Y Edith dijo tacatac, sí, pero no le había pedido que baje. No. Ella sólo dijo tacatac y movió la cabeza hacia arriba y hacia abajo y golpeó tacatac con los nudillos sobre la cómoda y dio gritos que mantuvieron despiertos y con el corazón en la boca a los chicos y no paró hasta que él se aferró a ella, primero con ganas de matarla, sí, pero después llorando, perdón Edith, es tan difícil y yo te quiero tanto; a todos ustedes los quiero tanto. Grandísimo imbécil, «perdón, Edith». Y ya no pude escribir anoche. Ni esta mañana. Y me fui a la pieza de arriba cómo no, pero no escribí, maldito sea. Porque había que tener cuidado hoy y acudir en cuanto Edith llamara a comer, y si Edith no llamaba (porque ella, hoy, podía estar resentida y no llamar), acudir lo mismo. No distraerse, entonces. Escuchar, oh Maestro de las Letras, escuchar todos los ruidos desde tu pieza de arriba; vigilar si Edith entra o sale de la cocina, oír, Gran Genio, que Susana canta y ha olvidado comprar el azúcar y rompe un vaso; estar atento ¡cuidado!, para saber, caramba, para saber ¡oh Gloria de Nuestra Literatura!, que Marcelo se escapó otra vez a la calle y que Federico, personalmente, no piensa comer. Atender, atender ahora, Envidia de los Inmortales, ahora más que nunca, atender, porque desde abajo está llegando ruido de platos. Uno, dos, tres, cuatro, cinco. ¿Cinco? ¿Puso cinco o me parece a mí? Corroborar que es olor a sopa de verduras eso que se cuela por las rendijas. Marcelo llega, Federico llora, Susana canta. Ruido de sillas. ¿Llamará? ¿No llamará? ¡A comer! Llamó. Y yo voy a bajar rápido, y la Semana Santa estará acabándose, y las grandes ideas han de volver al escritorio. Hasta otro franco. Otro franco en que Edith dirá «inútil», y yo bajaré a comer, como hoy, y volveré a subir como hoy, y volveré a.

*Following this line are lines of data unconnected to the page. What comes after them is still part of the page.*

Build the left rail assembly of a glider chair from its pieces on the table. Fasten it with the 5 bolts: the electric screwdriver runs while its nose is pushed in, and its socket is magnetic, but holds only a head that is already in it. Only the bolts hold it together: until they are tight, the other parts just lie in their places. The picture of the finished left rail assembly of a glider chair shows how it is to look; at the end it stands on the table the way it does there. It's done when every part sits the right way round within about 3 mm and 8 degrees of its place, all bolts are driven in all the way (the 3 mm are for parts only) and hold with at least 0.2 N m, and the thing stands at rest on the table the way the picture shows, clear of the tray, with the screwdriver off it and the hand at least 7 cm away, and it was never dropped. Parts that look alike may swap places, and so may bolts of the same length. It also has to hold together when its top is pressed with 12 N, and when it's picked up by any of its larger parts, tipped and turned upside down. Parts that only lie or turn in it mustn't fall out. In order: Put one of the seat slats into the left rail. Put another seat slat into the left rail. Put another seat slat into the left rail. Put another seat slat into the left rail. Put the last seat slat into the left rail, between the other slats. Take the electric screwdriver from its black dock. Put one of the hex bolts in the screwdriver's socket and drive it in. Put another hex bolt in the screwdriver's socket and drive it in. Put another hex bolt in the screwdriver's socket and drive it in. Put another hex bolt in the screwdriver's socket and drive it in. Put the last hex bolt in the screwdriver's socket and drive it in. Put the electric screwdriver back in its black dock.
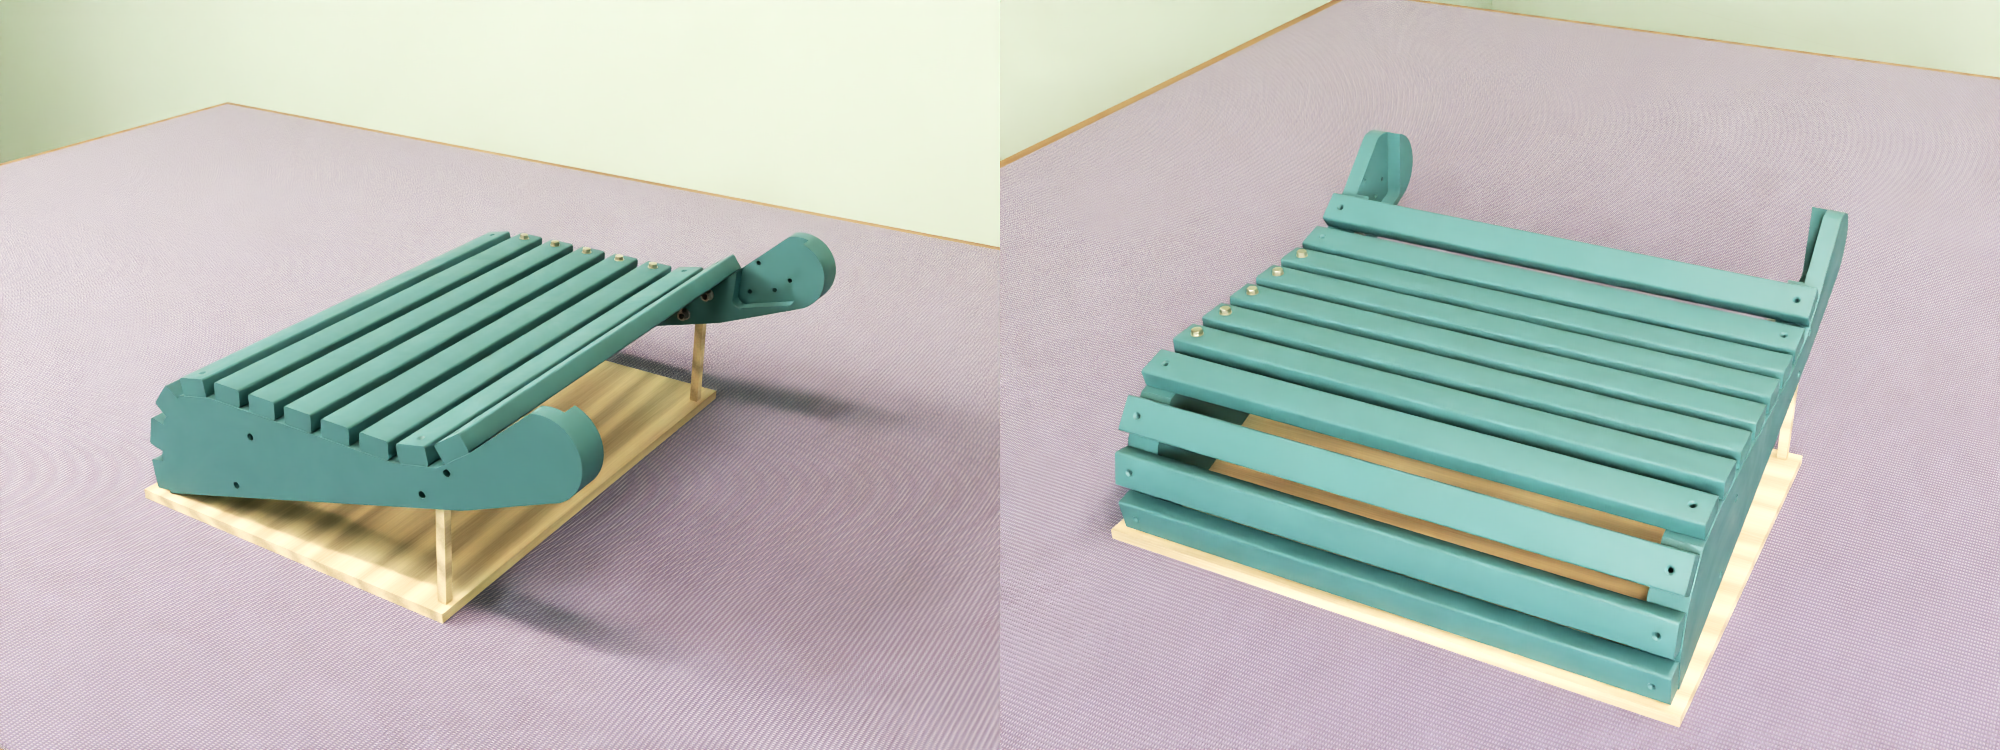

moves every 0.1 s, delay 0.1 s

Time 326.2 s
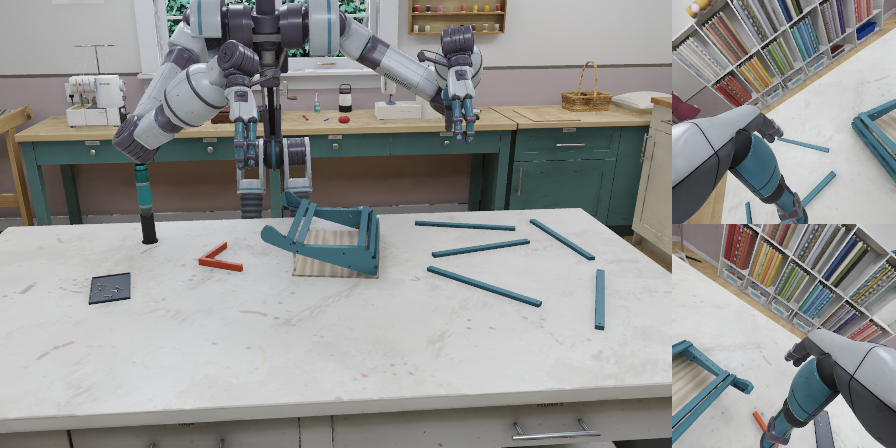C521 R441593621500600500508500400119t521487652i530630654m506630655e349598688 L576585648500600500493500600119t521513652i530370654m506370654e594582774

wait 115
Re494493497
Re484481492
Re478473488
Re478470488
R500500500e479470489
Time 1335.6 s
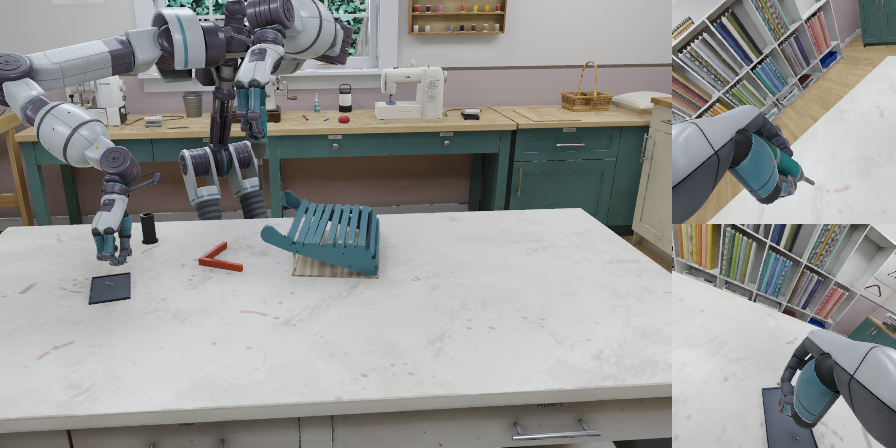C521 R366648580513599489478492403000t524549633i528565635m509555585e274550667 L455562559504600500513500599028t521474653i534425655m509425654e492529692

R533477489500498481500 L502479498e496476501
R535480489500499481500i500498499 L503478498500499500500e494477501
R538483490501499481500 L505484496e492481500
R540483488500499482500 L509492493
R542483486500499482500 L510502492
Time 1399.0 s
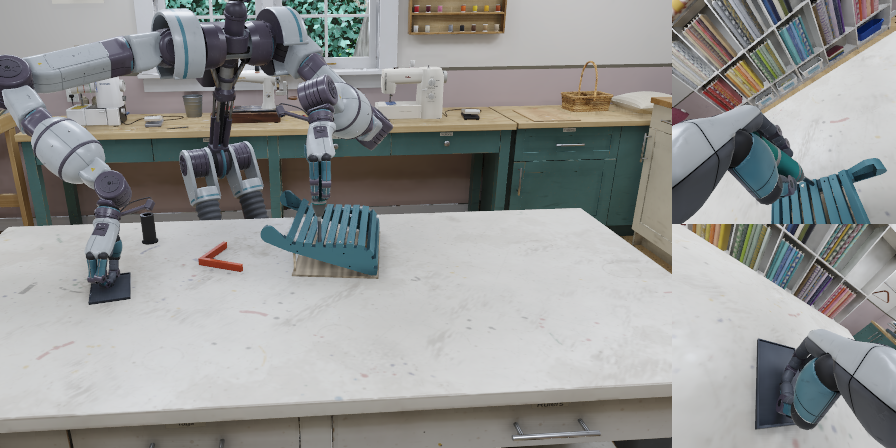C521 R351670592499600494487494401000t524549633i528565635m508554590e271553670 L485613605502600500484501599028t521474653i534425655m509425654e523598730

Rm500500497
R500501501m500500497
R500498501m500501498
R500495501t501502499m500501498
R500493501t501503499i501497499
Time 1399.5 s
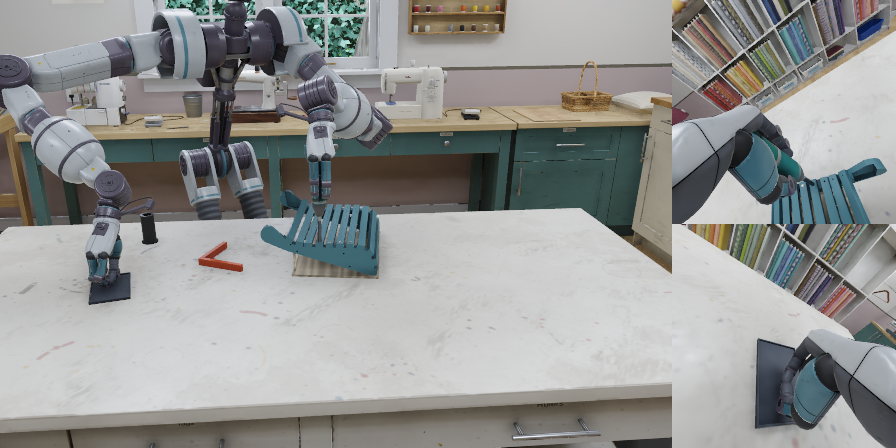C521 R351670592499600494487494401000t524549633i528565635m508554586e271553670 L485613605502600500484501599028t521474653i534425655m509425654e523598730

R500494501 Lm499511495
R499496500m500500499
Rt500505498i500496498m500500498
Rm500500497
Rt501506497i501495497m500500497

Bajó en tres saltos las escaleras y entró en el dormitorio.

—Esto no puede seguir —le dijo a Edith.

—Bueno —dijo Edith—, ¿qué estuviste pensando ahora? ¿Qué gran idea se te ocurrió allá arriba?

—Ninguna gran idea, ¿entendés? Aquí no se te pueden ocurrir grandes ideas. Aquí, y a un domingo por semana para las grandes ideas, aquí, y después de reventar doce horas al día, no se te puede ocurrir una sola idea.

—Dejá el empleo, Miguel.

—Ah, sí; para tener, por lo menos, quince días hasta encontrar otro. Maravilloso, francamente maravilloso. Y durante los quince días oír que voy a matar de hambre a tus hijos con mi maldita…

—Yo nunca te dije eso.

—Y después reventar más que antes para pagar las deudas. Ah, sí, así voy a escribir grandes obras: La Comedia Humana voy a escribir.

—Bueno, ¿entonces qué querés? ¿Irte?

—Hablás fácil vos, ¿eh?

—Sí —dijo Edith.

—Pero no. No es eso, no. No quiero irme, entendelo. No puedo irme, y vos lo sabés bien.

—Yo no sé nada, Miguel.

—Nada, claro, vos no sabés nada. Está bien. Pero no; no quiero irme; no quiero tanto como irme. Quiero tranquilidad, entendeme. Que por lo menos me dejes en paz con esta miseria de tiempo que me queda libre. Que no me digas nada.

—¿Dejarte en paz yo, en esta casa? Pero ¿qué me estás pidiendo, Miguel? ¿Que te deje en paz yo, alguna vez que te tengo? No. Miguel, no. Yo no sé hacer eso. Te juro que no.

—¿Pero entonces qué querés? —gritó Miguel.

—¿Yo? —dijo Edith—. Yo no quiero nada.


Miguel se fue a la mañana siguiente.

—¿Para siempre, mamá? —preguntó Marcelo dos días más tarde. Su hermana lo pellizcó, indignada.

—Sí —dijo Edith—. Para siempre.

—¡No, mamá! —dijo Susana—. ¿Cómo vamos a vivir sin papá?

—Vamos a vivir, Susana. Hay que vivir.

Susana miró a su madre con una mezcla de rencor y suficiencia.

—Yo no —dijo—; yo no voy a poder.

Después, súbitamente, pareció comprender algo. Habló con voz baja, adulta.

—Vos tampoco vas a poder.

Se acercó a Edith y le tocó un brazo.

—Mamá —dijo—, yo te oí llorar esta noche.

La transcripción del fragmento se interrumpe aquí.